What is the best way to combine multiple ndjson urls from a REST API?

My goal is to extract all of the urls and add a get request to each ndjson file; however, this can be complicated when there are more 10 urls. Is there a better way to do this or do I need to put multiple GET requests in and then join the ndjson files and then parse the data.

print(response.text)

Output:

{"transactionTime":"2022-03-27T08:51:32.174-04:00","request":"https://api.site/data/5555/$export","requiresAccessToken":true,"output": [
        {
            "type":"robot",
            "url":"https://api.site/data/5555/838916.ndjson"
        },
        {
            "type":"robot",
            "url":"https://api.site/data/5555/838917.ndjson"
        },
        {
            "type":"robot",
            "url":"https://api.site/data/5555/838918.ndjson"
        }
    ]
"error":[],"JobID":12443}

list(response.text.values())

Output:

 [
    "1990-01-28T08:51:32.174-04:00",
    "https://api.site/data/5555/$export",
    true,
    [
        {
            "type":"robot",
            "url":"https://api.site/data/5555/838916.ndjson"
        },
        {
            "type":"robot",
            "url":"https://api.site/data/5555/838917.ndjson"
        },
        {
            "type":"robot",
            "url":"https://api.site/data/5555/838918.ndjson"
        }
    ]

I currently add multiple GET requests here:

response1 = requests.get("https://api.site/data/5555/838916.ndjson",headers=headers)
response2 = requests.get("https://api.site/data/5555/838917.ndjson",headers=headers)
response3 = requests.get("https://api.site/data/5555/838918.ndjson",headers=headers)

Advertisement

Answer

If I understood your question correctly, you send some request which returns you provided JSON object. You need to send requests to every url from this object and merge data into a single container (e.g. dict).

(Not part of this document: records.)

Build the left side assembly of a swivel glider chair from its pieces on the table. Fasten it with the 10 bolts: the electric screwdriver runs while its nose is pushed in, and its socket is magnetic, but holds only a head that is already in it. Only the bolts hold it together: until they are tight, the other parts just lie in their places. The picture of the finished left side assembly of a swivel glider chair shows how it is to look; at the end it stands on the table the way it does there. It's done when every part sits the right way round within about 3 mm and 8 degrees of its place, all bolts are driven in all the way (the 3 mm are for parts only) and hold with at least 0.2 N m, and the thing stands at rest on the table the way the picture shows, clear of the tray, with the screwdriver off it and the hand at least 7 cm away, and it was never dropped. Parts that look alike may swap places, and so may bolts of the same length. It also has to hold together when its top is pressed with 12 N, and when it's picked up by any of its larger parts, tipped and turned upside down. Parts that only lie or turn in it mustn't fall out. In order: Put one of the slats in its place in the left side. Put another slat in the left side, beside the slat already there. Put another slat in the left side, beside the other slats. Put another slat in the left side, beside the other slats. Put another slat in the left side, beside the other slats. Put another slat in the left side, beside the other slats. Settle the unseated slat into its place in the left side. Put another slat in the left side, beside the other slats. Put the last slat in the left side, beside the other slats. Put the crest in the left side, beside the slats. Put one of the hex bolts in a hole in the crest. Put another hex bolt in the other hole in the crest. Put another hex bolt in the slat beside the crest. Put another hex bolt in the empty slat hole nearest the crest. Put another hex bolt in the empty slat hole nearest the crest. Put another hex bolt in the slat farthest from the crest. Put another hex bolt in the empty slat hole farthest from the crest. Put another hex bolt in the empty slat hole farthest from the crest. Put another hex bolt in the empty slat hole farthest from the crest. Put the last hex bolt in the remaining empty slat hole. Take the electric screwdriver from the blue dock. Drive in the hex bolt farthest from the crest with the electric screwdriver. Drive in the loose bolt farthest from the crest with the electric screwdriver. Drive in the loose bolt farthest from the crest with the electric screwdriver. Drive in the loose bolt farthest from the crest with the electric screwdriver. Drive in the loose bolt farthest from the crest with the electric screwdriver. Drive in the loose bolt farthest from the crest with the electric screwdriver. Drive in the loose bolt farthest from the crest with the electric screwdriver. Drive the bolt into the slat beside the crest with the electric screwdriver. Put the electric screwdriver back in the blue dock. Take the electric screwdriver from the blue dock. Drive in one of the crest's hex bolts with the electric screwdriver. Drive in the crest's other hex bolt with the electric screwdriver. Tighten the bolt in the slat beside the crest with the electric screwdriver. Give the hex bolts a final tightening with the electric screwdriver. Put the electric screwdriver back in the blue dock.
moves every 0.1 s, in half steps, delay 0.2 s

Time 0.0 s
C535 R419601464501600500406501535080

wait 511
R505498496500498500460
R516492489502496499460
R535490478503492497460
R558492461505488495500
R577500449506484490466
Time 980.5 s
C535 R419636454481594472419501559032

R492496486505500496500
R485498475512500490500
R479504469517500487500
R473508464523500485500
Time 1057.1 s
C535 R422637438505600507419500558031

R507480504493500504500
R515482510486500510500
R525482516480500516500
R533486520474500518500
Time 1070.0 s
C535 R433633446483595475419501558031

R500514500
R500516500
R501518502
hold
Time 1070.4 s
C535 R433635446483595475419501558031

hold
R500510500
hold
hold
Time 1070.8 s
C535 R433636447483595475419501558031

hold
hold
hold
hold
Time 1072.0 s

from requests import Session

headers = { ... }  # some headers

sess = Session()
sess.headers.update(headers)

resp = sess.get("https://api.site/data/5555/$export")
for item in resp.json()["output"]:
    ndjson = sess.get(item["url"])
    # here some code to process ndjson.text

Normally ndjson is a list of JSON objects separated by newline char, so without actual data it’s not possible to help with code which will store this data in proper (for future parsing) format.